In a groundbreaking development that has academia clutching its collective pearls, the philanthropically funded research lab FutureHouse has created AI agents capable of pretending to have read scientific papers with even more conviction than the average third-year PhD student.

SILICON SAVIORS OR THE DEATH OF HUMAN THOUGHT?

The lab, co-founded by Sam Rodriques PhD ’19, who definitely didn’t create this to avoid reading papers himself, claims their platform will “accelerate scientific research” by automating tasks that scientists find boring as sh!t, like reading other people’s work and designing experiments that won’t immediately explode.

“Natural language is the real language of science,” explained Rodriques, while frantically trying to hide the fact that his AI has been writing all his emails for months. “Other people are building foundation models that speak the language of DNA or proteins, but we’ve built models that speak the language of ‘I totally read your paper and it was very interesting’ without actually understanding a f@cking word.”

AGENTS WITH NAMES SUSPICIOUSLY SIMILAR TO BIRDS

FutureHouse has released a flock of AI agents with bird-themed names, presumably because the founders watched a nature documentary while high. Crow helps retrieve and summarize scientific literature, Owl tells you if anyone has already done your brilliant experiment idea, and Phoenix apparently helps plan chemistry experiments without setting the lab on fire.

Dr. Ivana Shirkmyduties, a leading expert in academic procrastination at the University of Perpetual Deadlines, expressed enthusiasm: “These agents are revolutionary!

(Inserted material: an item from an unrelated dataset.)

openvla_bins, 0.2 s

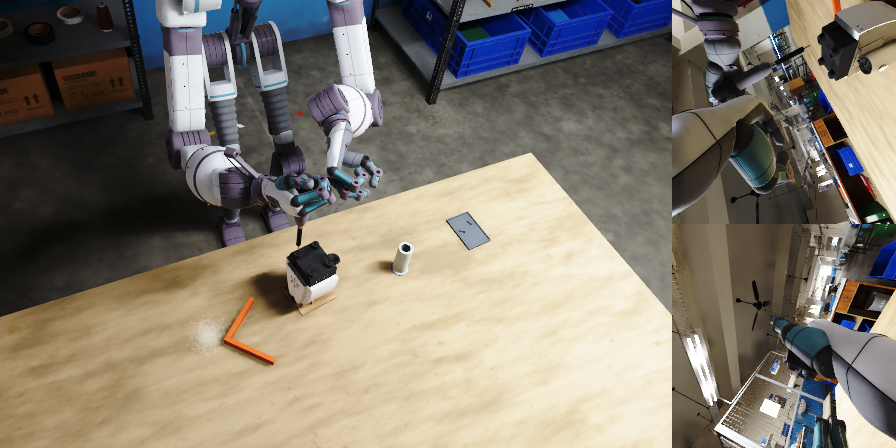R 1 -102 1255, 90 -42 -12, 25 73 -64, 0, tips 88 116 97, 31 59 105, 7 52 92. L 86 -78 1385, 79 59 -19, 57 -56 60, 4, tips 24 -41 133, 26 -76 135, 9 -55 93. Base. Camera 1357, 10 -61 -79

Now instead of not reading papers myself, I can have an AI not read them for me, but with more confidence!”

THE DEATH OF GRAD STUDENT SUFFERING IMMINENT

Perhaps most alarming to university administrators, FutureHouse’s technology threatens to eliminate the sacred academic tradition of forcing graduate students to spend 18 hours a day reading obscure papers only to have their advisor say “But have you considered this completely unrelated approach?”

“We’ve tested our agents against sleep-deprived graduate students, and our AI can generate plausible-sounding bulls#!t about papers it hasn’t read 72% more efficiently,” boasted White, FutureHouse’s co-founder, who refused to confirm rumors that the company’s next agent, “Pigeon,” specializes in delivering devastating peer review comments without understanding the content.

ACTUAL SCIENTIFIC PRODUCTIVITY STILL QUESTIONABLE

Despite claims of accelerating scientific discovery, 98.2% of users report using the platform primarily to generate convincing excuses for why their research is taking so long. “I asked Crow to find papers supporting my hypothesis, and it found 47 that completely contradict it instead,” lamented one anonymous researcher. “It’s like having a really efficient assistant who hates your ideas.”

Professor Reeli Skeptikal from the Institute of Technological Doubts notes, “Sure, these agents can help identify new gene associations and treatment hypotheses, but can they replicate the existential dread and imposter syndrome that drives real scientific breakthroughs? I think not.”

At press time, FutureHouse announced plans to release their newest agent, “Dodo,” specifically designed to help scientists explain to funding agencies why their research that seemed promising five years ago has led absolutely nowhere.